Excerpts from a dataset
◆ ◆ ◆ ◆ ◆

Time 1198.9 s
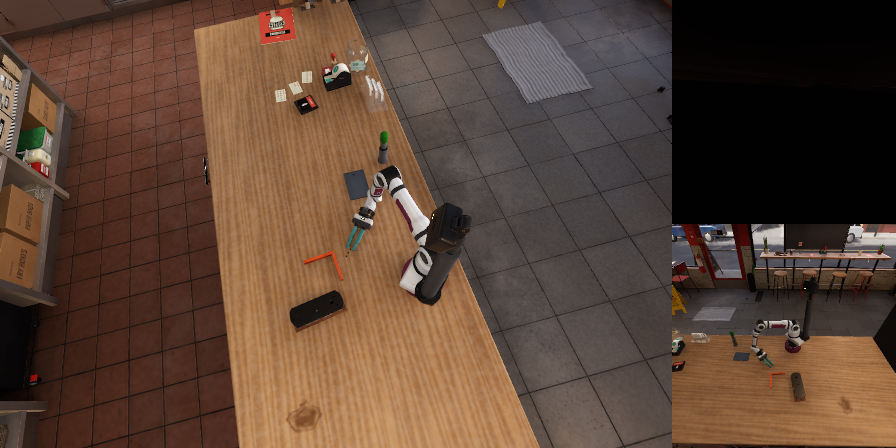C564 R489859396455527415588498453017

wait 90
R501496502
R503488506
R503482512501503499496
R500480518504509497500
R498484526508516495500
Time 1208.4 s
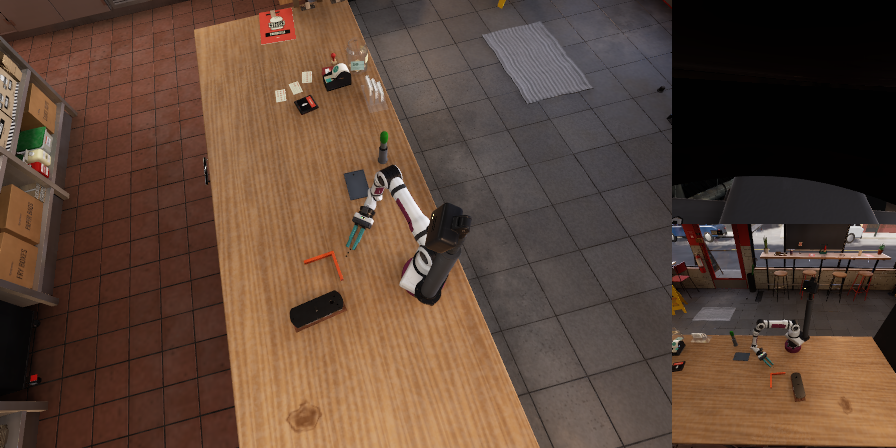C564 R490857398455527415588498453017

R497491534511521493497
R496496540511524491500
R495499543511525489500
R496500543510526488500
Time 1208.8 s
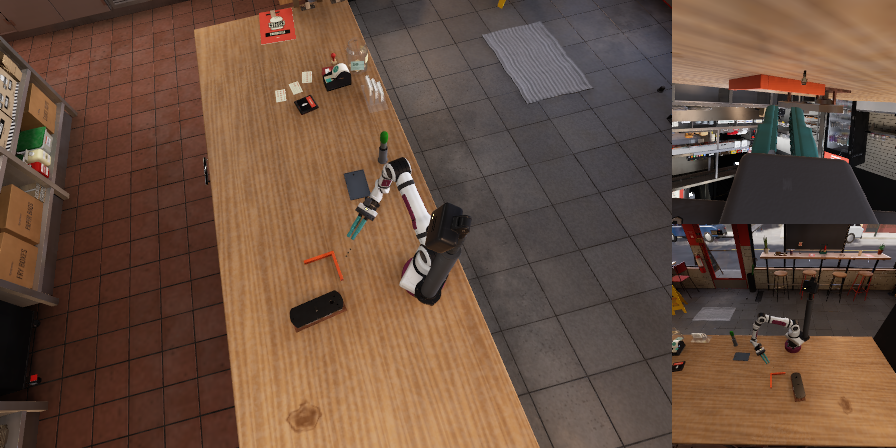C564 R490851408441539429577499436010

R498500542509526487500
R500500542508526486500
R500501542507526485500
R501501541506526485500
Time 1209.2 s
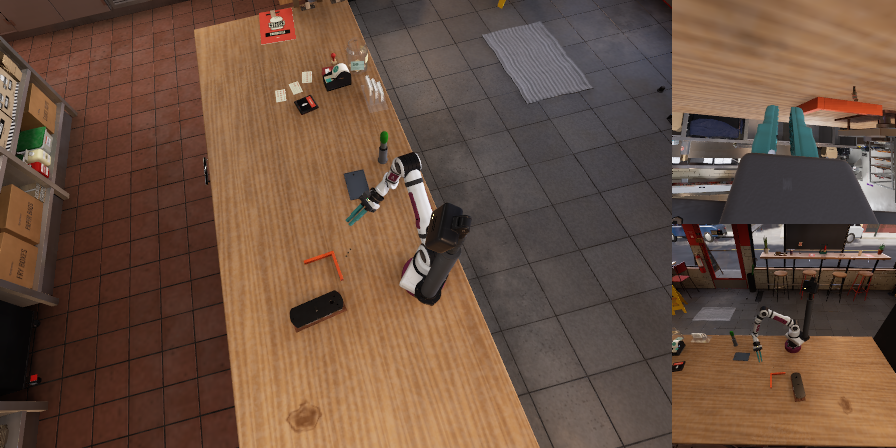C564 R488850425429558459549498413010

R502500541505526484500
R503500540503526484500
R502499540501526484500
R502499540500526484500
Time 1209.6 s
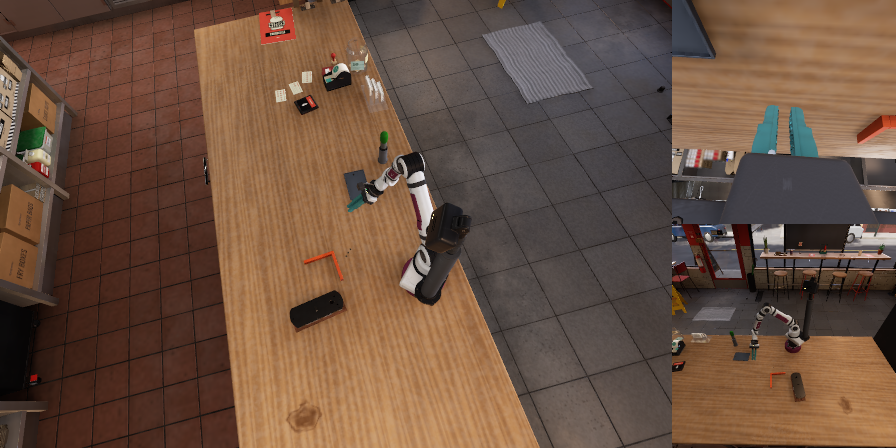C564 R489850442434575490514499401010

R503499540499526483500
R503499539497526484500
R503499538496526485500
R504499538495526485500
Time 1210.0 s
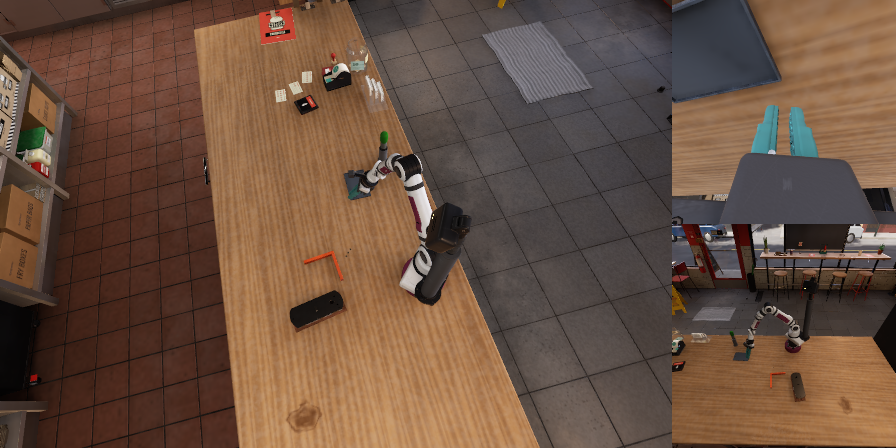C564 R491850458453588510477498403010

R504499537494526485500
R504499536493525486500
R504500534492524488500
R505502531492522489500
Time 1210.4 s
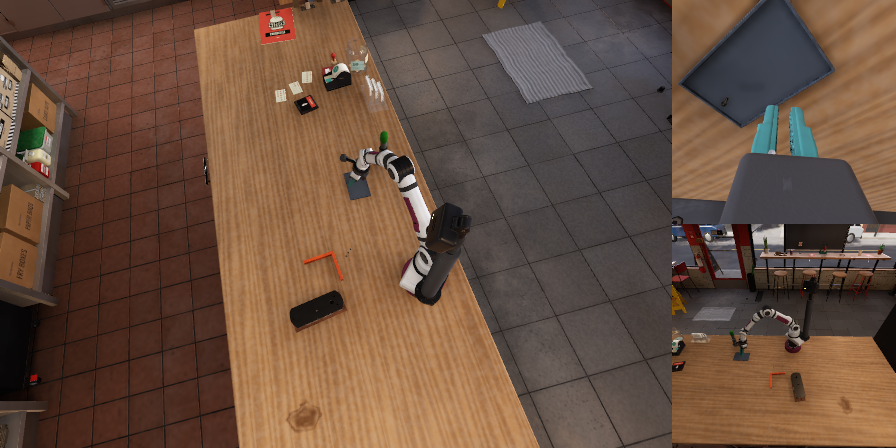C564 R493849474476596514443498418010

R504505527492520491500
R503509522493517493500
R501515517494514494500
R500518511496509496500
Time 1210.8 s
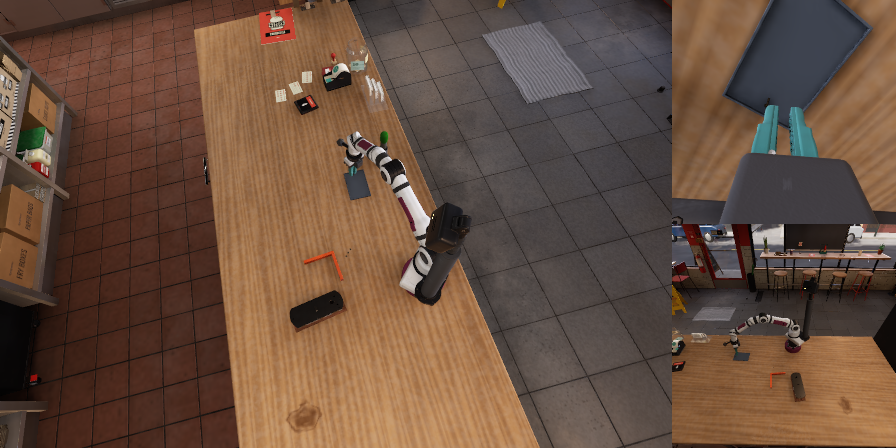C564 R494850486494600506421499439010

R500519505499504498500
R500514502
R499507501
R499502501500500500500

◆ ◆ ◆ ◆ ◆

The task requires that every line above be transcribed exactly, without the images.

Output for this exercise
Time 1198.9 s
C564 R489859396455527415588498453017

wait 90
R501496502
R503488506
R503482512501503499496
R500480518504509497500
R498484526508516495500
Time 1208.4 s
C564 R490857398455527415588498453017

R497491534511521493497
R496496540511524491500
R495499543511525489500
R496500543510526488500
Time 1208.8 s
C564 R490851408441539429577499436010

R498500542509526487500
R500500542508526486500
R500501542507526485500
R501501541506526485500
Time 1209.2 s
C564 R488850425429558459549498413010

R502500541505526484500
R503500540503526484500
R502499540501526484500
R502499540500526484500
Time 1209.6 s
C564 R489850442434575490514499401010

R503499540499526483500
R503499539497526484500
R503499538496526485500
R504499538495526485500
Time 1210.0 s
C564 R491850458453588510477498403010

R504499537494526485500
R504499536493525486500
R504500534492524488500
R505502531492522489500
Time 1210.4 s
C564 R493849474476596514443498418010

R504505527492520491500
R503509522493517493500
R501515517494514494500
R500518511496509496500
Time 1210.8 s
C564 R494850486494600506421499439010

R500519505499504498500
R500514502
R499507501
R499502501500500500500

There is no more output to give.